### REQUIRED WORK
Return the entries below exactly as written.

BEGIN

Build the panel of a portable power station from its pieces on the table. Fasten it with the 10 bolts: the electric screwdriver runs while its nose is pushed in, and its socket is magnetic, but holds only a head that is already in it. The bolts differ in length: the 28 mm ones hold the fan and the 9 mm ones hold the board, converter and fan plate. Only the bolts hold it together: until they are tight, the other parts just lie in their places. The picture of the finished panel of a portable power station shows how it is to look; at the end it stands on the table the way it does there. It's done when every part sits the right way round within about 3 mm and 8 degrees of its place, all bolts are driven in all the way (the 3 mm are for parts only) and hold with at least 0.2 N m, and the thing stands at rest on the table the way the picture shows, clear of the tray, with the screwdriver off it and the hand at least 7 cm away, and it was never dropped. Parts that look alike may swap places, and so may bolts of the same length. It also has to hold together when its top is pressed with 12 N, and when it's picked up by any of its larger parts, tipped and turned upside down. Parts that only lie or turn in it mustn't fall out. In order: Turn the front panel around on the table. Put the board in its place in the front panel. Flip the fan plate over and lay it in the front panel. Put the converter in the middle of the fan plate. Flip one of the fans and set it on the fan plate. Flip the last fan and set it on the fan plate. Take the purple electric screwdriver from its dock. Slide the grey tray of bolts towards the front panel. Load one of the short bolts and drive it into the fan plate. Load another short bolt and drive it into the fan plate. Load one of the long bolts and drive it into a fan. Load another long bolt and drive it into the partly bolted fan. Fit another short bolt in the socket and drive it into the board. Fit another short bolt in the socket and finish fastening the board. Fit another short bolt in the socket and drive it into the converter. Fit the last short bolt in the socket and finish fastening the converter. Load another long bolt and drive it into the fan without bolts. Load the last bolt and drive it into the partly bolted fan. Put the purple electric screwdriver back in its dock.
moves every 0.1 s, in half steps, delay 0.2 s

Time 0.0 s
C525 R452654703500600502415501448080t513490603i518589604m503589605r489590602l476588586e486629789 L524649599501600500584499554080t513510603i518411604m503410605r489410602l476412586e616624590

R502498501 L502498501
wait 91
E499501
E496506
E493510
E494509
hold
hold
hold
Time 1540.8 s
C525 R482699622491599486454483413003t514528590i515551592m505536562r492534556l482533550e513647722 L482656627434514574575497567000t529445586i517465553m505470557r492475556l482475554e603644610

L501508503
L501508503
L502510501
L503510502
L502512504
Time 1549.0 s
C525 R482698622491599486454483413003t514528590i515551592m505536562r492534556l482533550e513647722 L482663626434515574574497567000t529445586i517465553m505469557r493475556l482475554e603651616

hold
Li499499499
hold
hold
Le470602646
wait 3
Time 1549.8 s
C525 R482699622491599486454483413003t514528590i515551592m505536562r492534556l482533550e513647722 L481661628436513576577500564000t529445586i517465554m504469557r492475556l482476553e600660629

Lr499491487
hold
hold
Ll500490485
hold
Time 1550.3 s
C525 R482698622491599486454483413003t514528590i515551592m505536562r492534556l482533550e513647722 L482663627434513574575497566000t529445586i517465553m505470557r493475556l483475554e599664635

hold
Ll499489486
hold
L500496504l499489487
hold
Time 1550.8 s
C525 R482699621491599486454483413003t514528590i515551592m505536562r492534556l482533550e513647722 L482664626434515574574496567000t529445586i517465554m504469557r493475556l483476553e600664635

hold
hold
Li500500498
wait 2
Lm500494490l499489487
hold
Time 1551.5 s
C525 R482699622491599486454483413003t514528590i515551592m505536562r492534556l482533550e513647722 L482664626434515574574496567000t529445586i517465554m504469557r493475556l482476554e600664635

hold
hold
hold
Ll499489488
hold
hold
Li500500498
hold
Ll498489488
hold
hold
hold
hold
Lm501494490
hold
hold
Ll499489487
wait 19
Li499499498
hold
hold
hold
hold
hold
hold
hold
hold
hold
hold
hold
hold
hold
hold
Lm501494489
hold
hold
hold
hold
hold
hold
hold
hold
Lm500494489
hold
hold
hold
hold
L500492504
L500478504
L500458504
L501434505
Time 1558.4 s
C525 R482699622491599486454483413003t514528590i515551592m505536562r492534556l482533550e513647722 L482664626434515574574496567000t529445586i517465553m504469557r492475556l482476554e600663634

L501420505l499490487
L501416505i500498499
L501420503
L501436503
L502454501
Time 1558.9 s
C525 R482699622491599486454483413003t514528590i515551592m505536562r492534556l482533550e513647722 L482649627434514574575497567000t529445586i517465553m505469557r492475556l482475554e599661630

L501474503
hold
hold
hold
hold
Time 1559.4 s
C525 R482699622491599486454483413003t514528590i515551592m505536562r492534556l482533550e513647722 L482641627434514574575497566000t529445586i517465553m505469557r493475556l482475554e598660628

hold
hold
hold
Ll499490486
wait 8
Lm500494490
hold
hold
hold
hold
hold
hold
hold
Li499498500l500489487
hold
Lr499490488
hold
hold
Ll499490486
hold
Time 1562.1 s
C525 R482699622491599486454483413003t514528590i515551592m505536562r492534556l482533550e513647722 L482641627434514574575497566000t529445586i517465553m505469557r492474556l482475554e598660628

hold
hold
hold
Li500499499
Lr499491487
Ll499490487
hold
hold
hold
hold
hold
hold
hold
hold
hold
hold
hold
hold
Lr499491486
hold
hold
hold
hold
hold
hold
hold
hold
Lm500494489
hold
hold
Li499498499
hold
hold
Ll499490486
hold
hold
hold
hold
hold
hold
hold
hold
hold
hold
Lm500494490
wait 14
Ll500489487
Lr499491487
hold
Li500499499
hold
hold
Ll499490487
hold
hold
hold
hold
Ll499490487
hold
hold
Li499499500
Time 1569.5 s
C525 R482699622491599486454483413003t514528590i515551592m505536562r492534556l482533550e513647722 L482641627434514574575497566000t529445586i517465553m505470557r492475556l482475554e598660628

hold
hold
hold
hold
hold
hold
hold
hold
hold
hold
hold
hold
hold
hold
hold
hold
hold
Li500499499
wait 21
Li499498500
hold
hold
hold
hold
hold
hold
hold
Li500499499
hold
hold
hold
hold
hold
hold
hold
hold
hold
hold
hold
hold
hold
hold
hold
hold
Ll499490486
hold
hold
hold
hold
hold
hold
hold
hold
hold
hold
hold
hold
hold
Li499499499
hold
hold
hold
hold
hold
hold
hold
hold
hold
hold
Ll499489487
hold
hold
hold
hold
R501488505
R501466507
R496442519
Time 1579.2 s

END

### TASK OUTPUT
Build the panel of a portable power station from its pieces on the table. Fasten it with the 10 bolts: the electric screwdriver runs while its nose is pushed in, and its socket is magnetic, but holds only a head that is already in it. The bolts differ in length: the 28 mm ones hold the fan and the 9 mm ones hold the board, converter and fan plate. Only the bolts hold it together: until they are tight, the other parts just lie in their places. The picture of the finished panel of a portable power station shows how it is to look; at the end it stands on the table the way it does there. It's done when every part sits the right way round within about 3 mm and 8 degrees of its place, all bolts are driven in all the way (the 3 mm are for parts only) and hold with at least 0.2 N m, and the thing stands at rest on the table the way the picture shows, clear of the tray, with the screwdriver off it and the hand at least 7 cm away, and it was never dropped. Parts that look alike may swap places, and so may bolts of the same length. It also has to hold together when its top is pressed with 12 N, and when it's picked up by any of its larger parts, tipped and turned upside down. Parts that only lie or turn in it mustn't fall out. In order: Turn the front panel around on the table. Put the board in its place in the front panel. Flip the fan plate over and lay it in the front panel. Put the converter in the middle of the fan plate. Flip one of the fans and set it on the fan plate. Flip the last fan and set it on the fan plate. Take the purple electric screwdriver from its dock. Slide the grey tray of bolts towards the front panel. Load one of the short bolts and drive it into the fan plate. Load another short bolt and drive it into the fan plate. Load one of the long bolts and drive it into a fan. Load another long bolt and drive it into the partly bolted fan. Fit another short bolt in the socket and drive it into the board. Fit another short bolt in the socket and finish fastening the board. Fit another short bolt in the socket and drive it into the converter. Fit the last short bolt in the socket and finish fastening the converter. Load another long bolt and drive it into the fan without bolts. Load the last bolt and drive it into the partly bolted fan. Put the purple electric screwdriver back in its dock.
moves every 0.1 s, in half steps, delay 0.2 s

Time 0.0 s
C525 R452654703500600502415501448080t513490603i518589604m503589605r489590602l476588586e486629789 L524649599501600500584499554080t513510603i518411604m503410605r489410602l476412586e616624590

R502498501 L502498501
wait 91
E499501
E496506
E493510
E494509
hold
hold
hold
Time 1540.8 s
C525 R482699622491599486454483413003t514528590i515551592m505536562r492534556l482533550e513647722 L482656627434514574575497567000t529445586i517465553m505470557r492475556l482475554e603644610

L501508503
L501508503
L502510501
L503510502
L502512504
Time 1549.0 s
C525 R482698622491599486454483413003t514528590i515551592m505536562r492534556l482533550e513647722 L482663626434515574574497567000t529445586i517465553m505469557r493475556l482475554e603651616

hold
Li499499499
hold
hold
Le470602646
wait 3
Time 1549.8 s
C525 R482699622491599486454483413003t514528590i515551592m505536562r492534556l482533550e513647722 L481661628436513576577500564000t529445586i517465554m504469557r492475556l482476553e600660629

Lr499491487
hold
hold
Ll500490485
hold
Time 1550.3 s
C525 R482698622491599486454483413003t514528590i515551592m505536562r492534556l482533550e513647722 L482663627434513574575497566000t529445586i517465553m505470557r493475556l483475554e599664635

hold
Ll499489486
hold
L500496504l499489487
hold
Time 1550.8 s
C525 R482699621491599486454483413003t514528590i515551592m505536562r492534556l482533550e513647722 L482664626434515574574496567000t529445586i517465554m504469557r493475556l483476553e600664635

hold
hold
Li500500498
wait 2
Lm500494490l499489487
hold
Time 1551.5 s
C525 R482699622491599486454483413003t514528590i515551592m505536562r492534556l482533550e513647722 L482664626434515574574496567000t529445586i517465554m504469557r493475556l482476554e600664635

hold
hold
hold
Ll499489488
hold
hold
Li500500498
hold
Ll498489488
hold
hold
hold
hold
Lm501494490
hold
hold
Ll499489487
wait 19
Li499499498
hold
hold
hold
hold
hold
hold
hold
hold
hold
hold
hold
hold
hold
hold
Lm501494489
hold
hold
hold
hold
hold
hold
hold
hold
Lm500494489
hold
hold
hold
hold
L500492504
L500478504
L500458504
L501434505
Time 1558.4 s
C525 R482699622491599486454483413003t514528590i515551592m505536562r492534556l482533550e513647722 L482664626434515574574496567000t529445586i517465553m504469557r492475556l482476554e600663634

L501420505l499490487
L501416505i500498499
L501420503
L501436503
L502454501
Time 1558.9 s
C525 R482699622491599486454483413003t514528590i515551592m505536562r492534556l482533550e513647722 L482649627434514574575497567000t529445586i517465553m505469557r492475556l482475554e599661630

L501474503
hold
hold
hold
hold
Time 1559.4 s
C525 R482699622491599486454483413003t514528590i515551592m505536562r492534556l482533550e513647722 L482641627434514574575497566000t529445586i517465553m505469557r493475556l482475554e598660628

hold
hold
hold
Ll499490486
wait 8
Lm500494490
hold
hold
hold
hold
hold
hold
hold
Li499498500l500489487
hold
Lr499490488
hold
hold
Ll499490486
hold
Time 1562.1 s
C525 R482699622491599486454483413003t514528590i515551592m505536562r492534556l482533550e513647722 L482641627434514574575497566000t529445586i517465553m505469557r492474556l482475554e598660628

hold
hold
hold
Li500499499
Lr499491487
Ll499490487
hold
hold
hold
hold
hold
hold
hold
hold
hold
hold
hold
hold
Lr499491486
hold
hold
hold
hold
hold
hold
hold
hold
Lm500494489
hold
hold
Li499498499
hold
hold
Ll499490486
hold
hold
hold
hold
hold
hold
hold
hold
hold
hold
Lm500494490
wait 14
Ll500489487
Lr499491487
hold
Li500499499
hold
hold
Ll499490487
hold
hold
hold
hold
Ll499490487
hold
hold
Li499499500
Time 1569.5 s
C525 R482699622491599486454483413003t514528590i515551592m505536562r492534556l482533550e513647722 L482641627434514574575497566000t529445586i517465553m505470557r492475556l482475554e598660628

hold
hold
hold
hold
hold
hold
hold
hold
hold
hold
hold
hold
hold
hold
hold
hold
hold
Li500499499
wait 21
Li499498500
hold
hold
hold
hold
hold
hold
hold
Li500499499
hold
hold
hold
hold
hold
hold
hold
hold
hold
hold
hold
hold
hold
hold
hold
hold
Ll499490486
hold
hold
hold
hold
hold
hold
hold
hold
hold
hold
hold
hold
hold
Li499499499
hold
hold
hold
hold
hold
hold
hold
hold
hold
hold
Ll499489487
hold
hold
hold
hold
R501488505
R501466507
R496442519
Time 1579.2 s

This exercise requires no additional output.